The local walk took place on Sunday 21st lead by Bryan and Christine Ferris. 13 Todwick ramblers caught the 10.22 No 25 bus to Ulley reservoir. The walk then started along Reservoir Road. We then went onto a path that took us along the top of the reservoir, which then in turn led onto Stoket Lane. The walk up this lane was slow and steady due to it being a long climb, but we all made it ok. At the end of Stoker Lane we turned left along Penny Hill Lane then right onto High Lane. It was at this point we stopped for lunch.

After the break we continued down High Lane towards Hardwick Farm and the A57. We needed to cross the road to get to Todwick Common farm; this took some time as the road was very busy. Once across we carried on along the path into Todwick.

The walk was about 5 miles and took about 3 hours to complete. We all finished with smiling faces so it looked like we all enjoyed ourselves.

June 2009

Our away walk this month, lead by Helena and Terry Calladine, centred again on the Chesterfield Canal starting and finishing at the delightful village of Clayworth.

The outward route followed various very pleasant tracks and field paths ascending to the viewpoint at Hayton Castle before descending again to meet the canal at the Boat Inn, Hayton.

The return route was then an easy walk along the towpath, passing the many narrow boats moored at Clayworth boat club, before arriving back at our starting point.

23rd May 2009

Our May away walk was centred around Chatsworth Park on Saturday 23rd May. The walk took in the delightful countryside of Stand Wood, Beeley Moor and Beeley Village.

Despite being a Bank Holiday weekend, once we had ventured more than a few minutes' walk from Chatsworth House, we had the countryside to ourselves with the exception of the occasional fellow walker.

10th May 2009

Sunday 10th May brought in a mild spring day, with glimpses of sunshine encouraging 12 of our members to join a 4 ½ mile leisurely circular ramble. Our walk leaders Jane & Sheila took us along pleasant country paths to the hamlet of Hardwick were we enjoyed our coffee stop by the picturesque village pond.

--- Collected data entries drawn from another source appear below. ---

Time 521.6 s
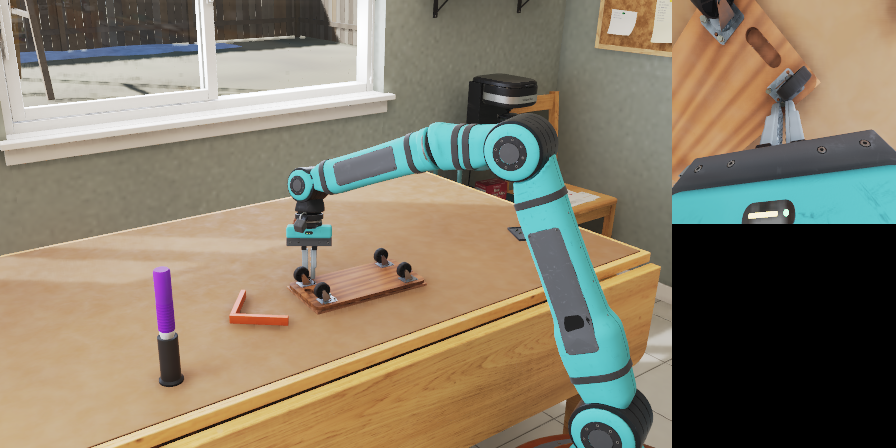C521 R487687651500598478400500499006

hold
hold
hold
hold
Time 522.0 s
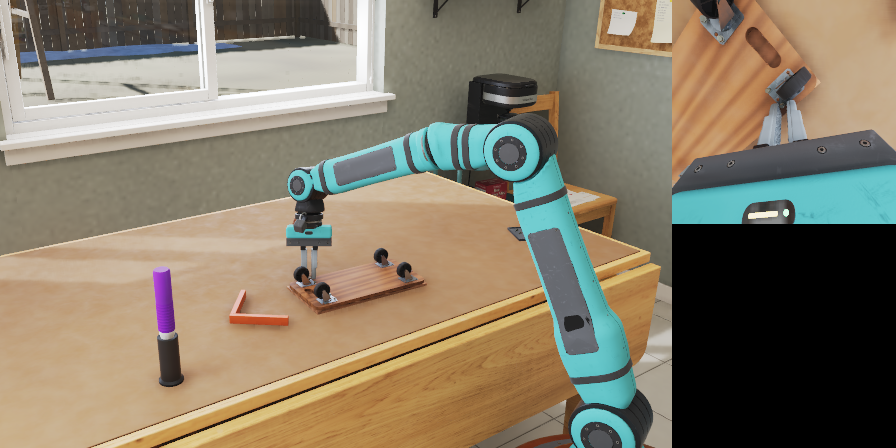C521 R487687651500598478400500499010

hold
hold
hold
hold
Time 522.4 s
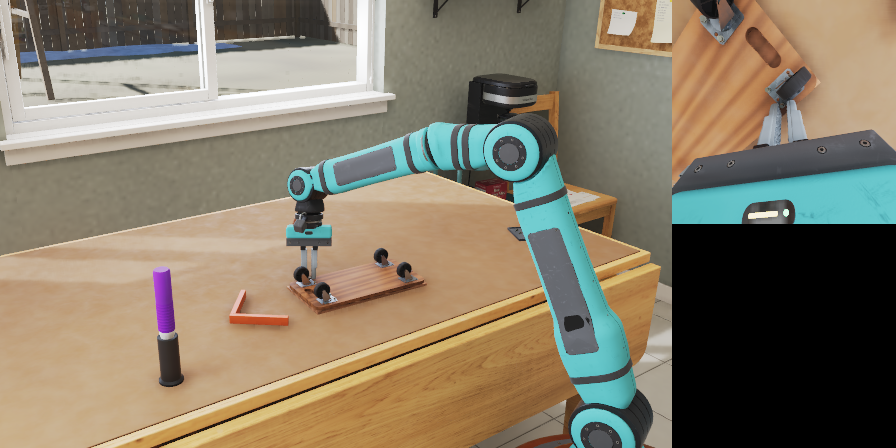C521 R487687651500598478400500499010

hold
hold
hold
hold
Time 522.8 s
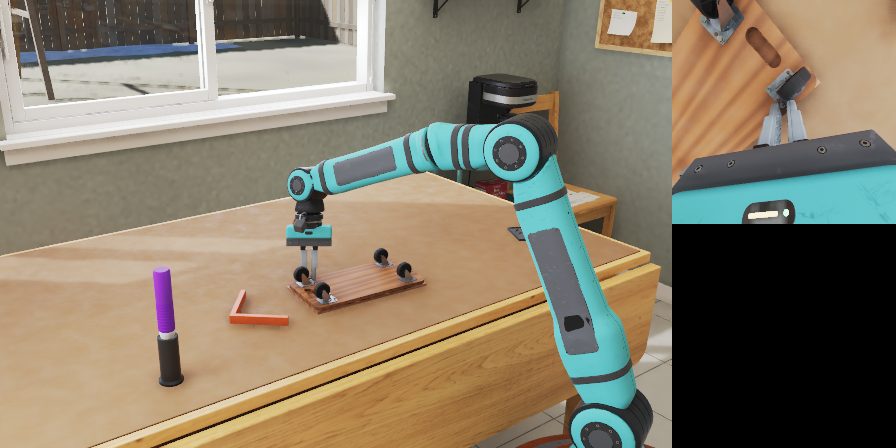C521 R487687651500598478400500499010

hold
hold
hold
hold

Our return to Todwick was by way of Hardwick Lane, Common Farm Aston & Goosecarr Lane with distant views of Sheffield beyond.

12th April 2009

Todwick Ramblers held their usual walk on the second Sunday of the month which was Easter Sunday. The walk took them to Kiveton Park through Loscar woods to Harthill reservoir. A pleasant lunch was eaten watching the boats peacefully navigating the buoys on the reservoir. The return journey followed the stream from Harthill to Kiveton Waters then along the bridle path to Todwick. The group of 14 enjoyed a beautiful sunny day and would like to wish Jim Tompkin a speedy recovery. The youngest member of the group was 5 years old.

April 2009

Our April "away walk" was completed by 8 members who explored the less populated areas of Clumber Park.

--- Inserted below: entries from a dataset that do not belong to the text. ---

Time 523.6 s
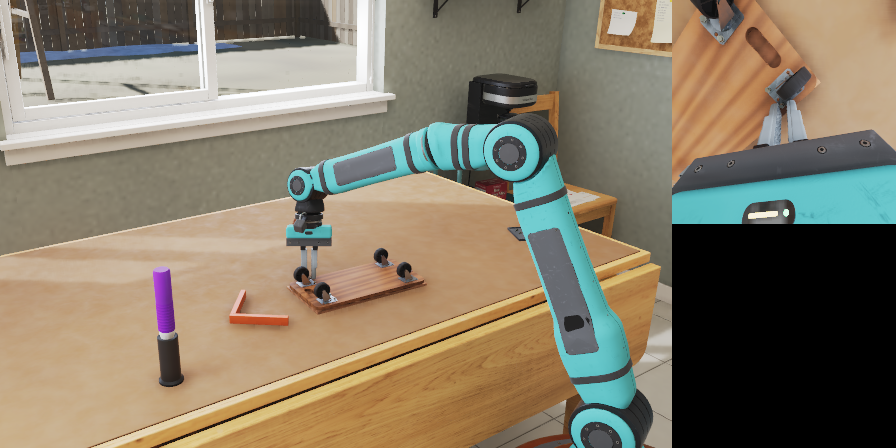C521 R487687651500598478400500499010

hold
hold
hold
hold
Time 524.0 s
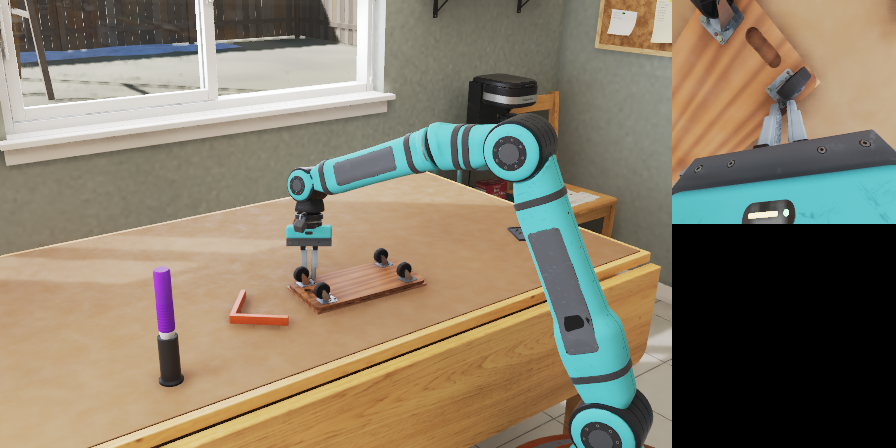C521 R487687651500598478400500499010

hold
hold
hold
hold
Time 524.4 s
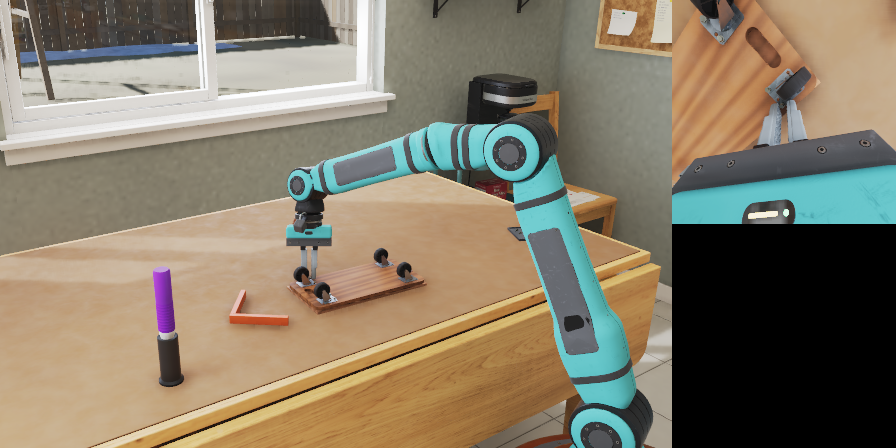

From our starting point at Truman's Lodge Gate we walked passed through Manton Forrest, Hardwick Wood and Carburton Hills to return to our starting point.

Despite the constant rain, the stroll through the carpet of bluebells shown to their best effect by the backdrop of vivid green freshly opened tree leafs, accompanied by spring birdsongs enhanced by the drumming of woodpeckers and the occasional call of a cuckoo made the walk very rewarding.

16th March 2009

Our March "away walk" was completed by 12 members under sunny skies on Monday 16th.

From our starting point at Drakeholes canal basin, we walked along the towpath in a westerly direction to Gringly Lock, were the once derelict keepers cottage has now been renovated to become a very desirable property.

At this point we left the canal to climb up to Gringley on the Hill, crossing the busy road to gain access to a series of field paths. Following a refreshment break at the side of a pretty coppice with a covering of violets, we continued along a recently waymarked path to emerge at Clayworth Church.

Passing through Clayworth, we regained access to the towpath which was our route back to our starting point, deviating only to stroll around Wiseton Village.

8th March 2009

On the 8th, 14 members set off for a 6 mile linear ramble which commenced at Dinnington Bus Station and returned to Todwick via Greenlands Park, North Anston, and the Chesterfield Canal.

The day was to be a walk of 2 halves. Initially the weather at the start of the ramble was most enjoyable with clear blue skies and warm sunshine. However, during our mid morning coffee stop the weather suddenly turned wet and windy with leaden skies, which unfortunately stayed with us as we made our way over muddy field paths back to Todwick.

17th February 2009

Tuesday 17th February presented itself as the harbinger of early spring with sunny skies and a warm breeze. It coincided with a walk and pub lunch outing that revolved around the Sitwell Arms at Whiston.

The easy walk conditions on the 5 mile circular ramble were a welcome relief from the winter scenarios we have had to contend with over the past few months and an excellent lunch taken with convivial company completed the day.

The members present thanked Jim and Janet for all their time and efforts in organizing this most enjoyable day's event.

8th February 2009

A bright but frosty Sunday morning on the 8th February saw 12 of our members on the bus for the short journey to Mansfield Road. As we passed Wasteneys Road it was noted that our club Secretary was still making his way to the bus stop and had hence missed the bus.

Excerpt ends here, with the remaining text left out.